Он никак не отреагировал на мои слова или сделал вид, что не понял, и, отхлебнув пива, продолжал глядеть на нас не то чтобы с интересом, а как-то проникновенно-пытливо, и глаза холодные, что осеннее небо.

– Капрал? – задерживает взгляд на моих погонах.

– Сержант, – констатирую я, заведомо зная, что он опять чего-то не поймет.

Он ухмыльнулся:

 Бундэс рэпублик – гут. Дойче дэмократише рэпублик – шлехт!

 О чём это он? – наклонился ко мне Балацкий.

 Да так… Западный он немец.

– Оцэ дило! – насупился Балацкий, пухленькое лицо его порозовело, короткий «ёжик» на голове ощетинился.

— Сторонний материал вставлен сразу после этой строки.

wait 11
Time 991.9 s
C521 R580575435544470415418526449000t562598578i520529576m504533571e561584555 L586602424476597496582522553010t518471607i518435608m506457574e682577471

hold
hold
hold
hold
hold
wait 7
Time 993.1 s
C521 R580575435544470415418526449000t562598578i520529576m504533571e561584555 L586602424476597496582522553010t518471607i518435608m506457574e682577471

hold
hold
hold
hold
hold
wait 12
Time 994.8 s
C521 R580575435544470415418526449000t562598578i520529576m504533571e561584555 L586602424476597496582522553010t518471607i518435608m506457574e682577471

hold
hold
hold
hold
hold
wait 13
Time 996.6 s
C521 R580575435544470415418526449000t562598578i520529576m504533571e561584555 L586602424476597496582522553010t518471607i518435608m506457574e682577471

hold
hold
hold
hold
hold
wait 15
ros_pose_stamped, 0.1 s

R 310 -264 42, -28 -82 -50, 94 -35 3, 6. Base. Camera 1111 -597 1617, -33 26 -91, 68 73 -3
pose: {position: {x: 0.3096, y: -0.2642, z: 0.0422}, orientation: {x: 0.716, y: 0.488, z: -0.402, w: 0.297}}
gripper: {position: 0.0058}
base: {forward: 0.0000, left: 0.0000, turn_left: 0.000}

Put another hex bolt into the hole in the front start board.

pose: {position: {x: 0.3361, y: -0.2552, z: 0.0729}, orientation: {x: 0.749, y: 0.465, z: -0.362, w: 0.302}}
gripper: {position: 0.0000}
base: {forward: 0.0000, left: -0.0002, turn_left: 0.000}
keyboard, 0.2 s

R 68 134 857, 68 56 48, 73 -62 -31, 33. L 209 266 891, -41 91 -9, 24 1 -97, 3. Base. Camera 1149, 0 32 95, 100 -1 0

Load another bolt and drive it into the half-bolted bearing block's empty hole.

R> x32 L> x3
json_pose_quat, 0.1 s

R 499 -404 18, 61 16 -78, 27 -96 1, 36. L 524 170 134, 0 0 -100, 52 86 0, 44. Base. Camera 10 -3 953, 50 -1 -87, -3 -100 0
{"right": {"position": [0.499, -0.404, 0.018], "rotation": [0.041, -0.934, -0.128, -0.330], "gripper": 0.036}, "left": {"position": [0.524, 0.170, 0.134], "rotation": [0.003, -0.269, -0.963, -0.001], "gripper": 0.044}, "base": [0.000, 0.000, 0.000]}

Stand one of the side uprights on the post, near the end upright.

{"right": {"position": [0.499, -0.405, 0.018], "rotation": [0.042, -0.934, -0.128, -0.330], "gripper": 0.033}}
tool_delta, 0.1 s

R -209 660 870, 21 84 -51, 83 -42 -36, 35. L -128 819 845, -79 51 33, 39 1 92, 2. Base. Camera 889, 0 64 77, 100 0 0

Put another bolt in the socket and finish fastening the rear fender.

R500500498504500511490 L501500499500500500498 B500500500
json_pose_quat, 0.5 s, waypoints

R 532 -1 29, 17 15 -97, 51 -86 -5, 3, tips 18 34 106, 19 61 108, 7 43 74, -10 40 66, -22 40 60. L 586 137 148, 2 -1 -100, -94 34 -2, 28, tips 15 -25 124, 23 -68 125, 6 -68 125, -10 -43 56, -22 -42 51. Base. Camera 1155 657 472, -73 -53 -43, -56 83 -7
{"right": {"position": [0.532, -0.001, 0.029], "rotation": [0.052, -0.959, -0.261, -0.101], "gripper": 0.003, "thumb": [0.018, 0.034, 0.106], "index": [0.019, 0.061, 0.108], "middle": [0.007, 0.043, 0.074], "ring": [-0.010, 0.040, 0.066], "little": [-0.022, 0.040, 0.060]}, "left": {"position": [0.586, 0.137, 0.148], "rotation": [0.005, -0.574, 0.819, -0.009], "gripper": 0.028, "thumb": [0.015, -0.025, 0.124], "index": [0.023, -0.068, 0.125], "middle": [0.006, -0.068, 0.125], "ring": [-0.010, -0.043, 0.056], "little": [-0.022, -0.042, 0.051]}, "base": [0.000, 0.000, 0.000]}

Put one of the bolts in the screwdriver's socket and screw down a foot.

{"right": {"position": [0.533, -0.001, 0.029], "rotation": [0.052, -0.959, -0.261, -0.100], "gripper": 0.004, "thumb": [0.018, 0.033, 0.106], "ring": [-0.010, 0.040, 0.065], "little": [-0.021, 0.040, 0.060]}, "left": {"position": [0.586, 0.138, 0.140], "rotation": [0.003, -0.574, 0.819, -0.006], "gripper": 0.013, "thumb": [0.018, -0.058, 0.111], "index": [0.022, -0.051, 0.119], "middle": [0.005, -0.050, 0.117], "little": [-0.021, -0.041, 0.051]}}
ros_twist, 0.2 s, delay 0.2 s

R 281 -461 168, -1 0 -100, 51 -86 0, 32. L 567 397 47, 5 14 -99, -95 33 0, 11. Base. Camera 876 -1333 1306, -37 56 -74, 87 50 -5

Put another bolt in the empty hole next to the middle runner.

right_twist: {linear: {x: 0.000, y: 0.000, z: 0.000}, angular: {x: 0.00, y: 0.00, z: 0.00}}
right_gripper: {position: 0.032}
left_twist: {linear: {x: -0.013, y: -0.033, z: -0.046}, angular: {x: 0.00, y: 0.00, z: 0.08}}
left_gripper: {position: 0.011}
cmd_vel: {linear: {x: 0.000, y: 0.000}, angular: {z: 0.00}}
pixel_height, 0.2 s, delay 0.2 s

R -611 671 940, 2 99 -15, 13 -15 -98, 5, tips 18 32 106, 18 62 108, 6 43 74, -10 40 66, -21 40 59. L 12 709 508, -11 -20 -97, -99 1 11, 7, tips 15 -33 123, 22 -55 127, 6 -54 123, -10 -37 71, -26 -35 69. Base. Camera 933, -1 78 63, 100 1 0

Да, непростая штучка этот камрад. Да какой он к чёрту камрад? Казачок засланный.

 Бундэс рэпублик, – обращаюсь к нему, также чеканя слова, – капитализм.

– О, я-а, я-а! – воскликнул он и поднял большой палец.

 А ДДR, ГДР, – продолжаю, – социализм, справедливость.

Он слегка поморщился, напрягая слух, потом покрутил пальцем у виска:

 Найн! Шлех!.

Похоже, он провоцировал нас. И тут слышим справа и слева свистяще-шипящее:

– Официрэн! Официрэн!

Я сидел спиной к двери, Балацкий – вполоборота.

– Что там? – тихо спрашиваю его.

– Патрули. Трое. Офицер и два солдатика.

– Да, влипли. Ладно, что-нибудь придумаем.

Казалось, зал со всеми его мэнами, фрау, киндэрами замер. Одни взирали на нас с любопытством: дескать, чем всё закончится? Другие – с сочувствием: мол, такая уж солдатская доля – ущемлённость во всём и вся.

– Где они? – спрашиваю Балацкого.

– У стойки бара. Лимонад пьють.

Немец, уже достаточно раскрасневшийся, расплылся в нехорошей улыбке:

 Дас ист паник?

«Да помолчи ты, чёрт рыжий!», – чертыхаюсь про себя и снова к Балацкому:

– Вечно стоять они там не будут. А к нам, пока мы за столиком, не подойдут, сам знаешь.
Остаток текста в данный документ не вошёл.